Example — trigger a Tables repair and check the result:

kubectl annotate garagecluster garage garage.rajsingh.info/trigger-repair=Tables
kubectl get garagecluster garage -o jsonpath='{.status.lastOperation}'
# {"type":"Repair:Tables","triggeredAt":"2026-05-02T10:00:00Z","succeeded":true}

Example — discard staged layout changes:

kubectl annotate garagecluster garage garage.rajsingh.info/revert-layout=true

Example — retry all block resync errors:

kubectl annotate garagecluster garage garage.rajsingh.info/retry-block-resync=true
# Or retry specific blocks:
kubectl annotate garagecluster garage \
  'garage.rajsingh.info/retry-block-resync=abc123...,def456...'

Example — purge a lost block (last resort):

# First confirm the block is truly unrecoverable with: garage block list-errors
kubectl annotate garagecluster garage \
  'garage.rajsingh.info/purge-blocks=abc123def456...'

Example — run and then pause a scrub:

kubectl annotate garagecluster garage garage.rajsingh.info/scrub-command=start
# Later...
kubectl annotate garagecluster garage garage.rajsingh.info/scrub-command=pause

Note: trigger-repair: Scrub is not supported — use scrub-command: start instead.

Operation Status

All triggered operations record their outcome in status.lastOperation:

status:
  lastOperation:
    type: "Repair:Blocks"
    triggeredAt: "2026-05-02T10:00:00Z"
    succeeded: true

On failure, succeeded: false and error contains the message. The annotation is kept so the next reconcile retries automatically.

GarageBucket

Annotation	Value	Action
`garage.rajsingh.info/cleanup-mpu`	`"true"`	Delete incomplete multipart uploads older than the threshold (default: 24h).
`garage.rajsingh.info/cleanup-mpu-older-than`	duration	Age threshold for MPU cleanup (e.g. `"12h"`, `"30m"`). Only used with `cleanup-mpu`. Defaults to `24h` if absent or invalid.
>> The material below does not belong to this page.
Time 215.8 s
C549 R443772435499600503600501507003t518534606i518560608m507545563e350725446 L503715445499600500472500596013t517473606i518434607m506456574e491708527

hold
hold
Example — clean up stale uploads older than 48 hours:

kubectl annotate garagebucket my-bucket \
  garage.rajsingh.info/cleanup-mpu=true \
  garage.rajsingh.info/cleanup-mpu-older-than=48h

Worker Tuning

Garage runs several background workers that can be tuned at runtime. Set spec.workers to configure them — the operator applies the values on every reconcile so they persist across pod restarts.

spec:
  workers:
    scrubTranquility: 4      # default: 2, higher = slower scrub, less disk pressure
    resyncWorkerCount: 2     # default: 1, range: 1-8
    resyncTranquility: 4     # default: 2, higher = slower resync

Field	Garage variable	Default	Notes
`scrubTranquility`	`scrub-tranquility`	2	Pauses between block integrity checks. Higher = less disk I/O.
`resyncWorkerCount`	`resync-worker-count`	1	Parallel block resync goroutines. Max 8.
`resyncTranquility`	`resync-tranquility`	2	Pauses between block resyncs. Higher = less disk I/O.
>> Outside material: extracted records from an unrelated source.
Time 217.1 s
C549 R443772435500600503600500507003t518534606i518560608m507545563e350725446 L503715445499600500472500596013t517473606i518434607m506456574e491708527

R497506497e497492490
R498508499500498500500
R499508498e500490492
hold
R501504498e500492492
Current values are visible in status.workers.variables. Unset fields leave the corresponding Garage default unchanged.

Website Hosting

Website hosting is enabled by default on every GarageCluster. Buckets with website hosting enabled are served at <bucket>.<root-domain> on port 3902.

The default rootDomain is .<cluster-name>.<namespace>.svc, so a bucket named my-site on a cluster named garage in namespace default is accessible at my-site.garage.default.svc:3902.

To use a custom domain:

spec:
  webApi:
    rootDomain: ".web.garage.example.com"

Then enable website hosting on a bucket:

apiVersion: garage.rajsingh.info/v1beta1
kind: GarageBucket
metadata:
  name: my-site
spec:
  clusterRef:
    name: garage
  website:
    enabled: true
    indexDocument: index.html
    errorDocument: error.html

The site is served at my-site.web.garage.example.com:3902. Point DNS (wildcard CNAME or per-bucket) at the Garage service, and optionally front it with an ingress or HTTPRoute.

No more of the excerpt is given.